Admittedly, the obviousness standard far from solves all the issues with qualified immunity. It allows plaintiffs to defeat qualified immunity only in the most egregious cases, leaving the majority of plaintiffs unprotected. And the obviousness standard lacks guidelines and relies entirely on judges’ subjective perceptions of how bad a constitutional violation is.109 This type of “you know it when you see it”110 test will surely lead to a broad variation in when lower courts decide that conduct is so egregious as to be obviously unconstitutional.

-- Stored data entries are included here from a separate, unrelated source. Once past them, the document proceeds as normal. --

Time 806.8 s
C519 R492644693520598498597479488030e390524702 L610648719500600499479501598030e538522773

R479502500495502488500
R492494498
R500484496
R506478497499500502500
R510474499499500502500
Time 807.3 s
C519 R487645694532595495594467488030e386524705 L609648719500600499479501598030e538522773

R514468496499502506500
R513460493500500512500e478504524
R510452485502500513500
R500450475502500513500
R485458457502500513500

Nonetheless, Taylor is an important development in the law. The Court historically has exhibited a “troubling asymmetry” in its qualified immunity jurisprudence: it has frequently reversed denials of qualified immunity but rarely reversed grants of qualified immunity.111 This asymmetry is well illustrated by the Court’s repeated reversal — with varying levels of impatience — of cases it considers to have defined clearly established law at too high a level of generality.112 Perhaps Taylor shows a Court that has finally decided to take a more balanced approach, policing lower courts both for being too quick to grant qualified immunity as well as too quick to deny it.